Tuesday 24 August 2010

Human curiosities

When sleep came, I fell for it. Down, down, head over heels, clawing at thin air, bicycling knees to try and tread the wind.

I landed softly but I didn't know it.

Ben holds on as long as he can but it's inevitable, expected. And then he is holding a shell, the vessel of the soul that has escaped to a makeshift dreamland through some attempt by God to atone for all of the things I have been through.

In my dream I am never too cold or too hot. I'm never hungry and I never covet anything. I am never afraid. Dreams come from heaven, I know that now. Or maybe they are designed to give us a taste of heaven in order to not be overwhelmed later in life, should we be given that reward.

Huh. I must tell this to Caleb when he comes back so he knows what he'll be missing.

In my dreams Ben never leaves and I never have to wake up until I have slept for days. Food arrives via the butler and everything we do is a whim. Music plays at the perfect volume, the perfect song audible but not overwhelming, my soundtrack following me down the road. Life is a circus. My own perfect circus, and that is my secret.

I open my bag and Coney Island is inside. So I put one foot in and then the other and I pull up the handles and in a singsong voice I say:

We're here.

I'm standing in front of the gates and the sun is just beginning to rise. It isn't cold here. The seagulls are competing with my song, goddammit, I'm going to have to speak to someone about that. I straighten the hem on my dress and tuck my hair behind my ears. Time to get to work.

I see Ben at the far end of the dock. He is watching the sea and waiting for me. Too far away to call to, and too far away to walk to, even and so I break into a run. I can't hear my footfalls but I can hear the metal clang of shutters as the boardwalk comes to life. Once the sun breaks free of the horizon it seems as it it calls out to everyone to shake off their own dreams and join us in this skewed reality where tolerance and cash are the only focus, and illusion is the means.

It's like the midway only less family-friendly and sometimes more sinister but I know I am safe. There is no dread. There's no 'careful' here. There are no places I need to be warned to avoid. I am no longer that fresh-scrubbed ruined twelve-year-old girl pulling cotton candy out of her hair and counting the seven twenty-dollar bills at the end of a good week. It's my dream and Caleb can't find me here.

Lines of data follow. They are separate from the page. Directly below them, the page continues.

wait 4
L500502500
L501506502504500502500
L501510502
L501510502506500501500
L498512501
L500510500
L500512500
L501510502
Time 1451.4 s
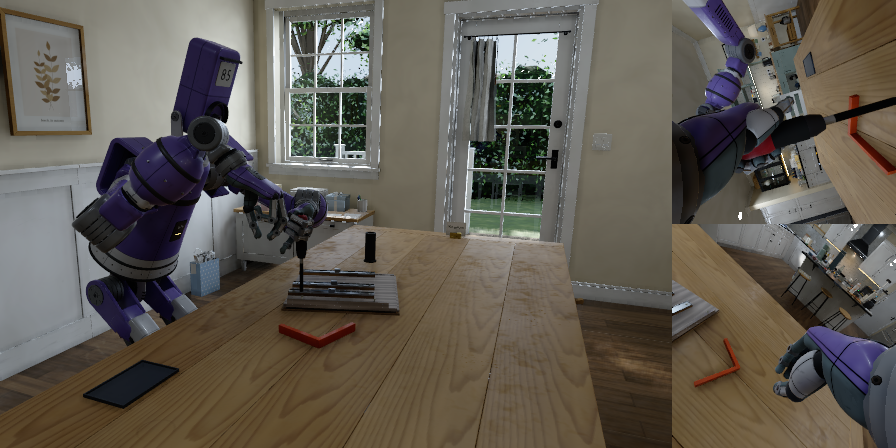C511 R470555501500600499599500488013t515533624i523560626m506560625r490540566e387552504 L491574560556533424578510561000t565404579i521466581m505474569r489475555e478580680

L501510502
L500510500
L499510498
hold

This is the big leagues and I fit in only by virtue of pretty with not nearly enough tattoos and my rampant disregard for public appraisal unless it's of the appreciative kind. Ben fits in because he can make a scary face. That is all. He refuses to swallow fire and we've decided being sawed into pieces is overrated and agonizing.

Freaks. As is.

I reach him at last. His tattoos have been drawn into his pockets as he turns to smile at me.

You made it.

Why do I always start out at the opposite end from you?

I don't know, princess, but it doesn't take us long to regroup.

Weird.

Maybe that's part of the theme of your dream.

You're right. I bet that's exactly what it is.

Are you ready?

Yes. Let's go.

I reach up high into the air and grab the zipper pull, swinging my legs up over the edge until I am sitting on the ledge high above the pier now. The sun is a huge ball of warm, an orange I can taste, tinged with a purple I can feel. The tangible sunrise is a parting gift I am eager to learn how to extract, but not today.

I open my eyes and Ben is wrapped around me, sleeping deeply, his thumb resting on my philtrum and the rest of his hand wrapped around my head.

We are sleeping on a bed of twenty-dollar bills and all I can smell is cotton candy and decay.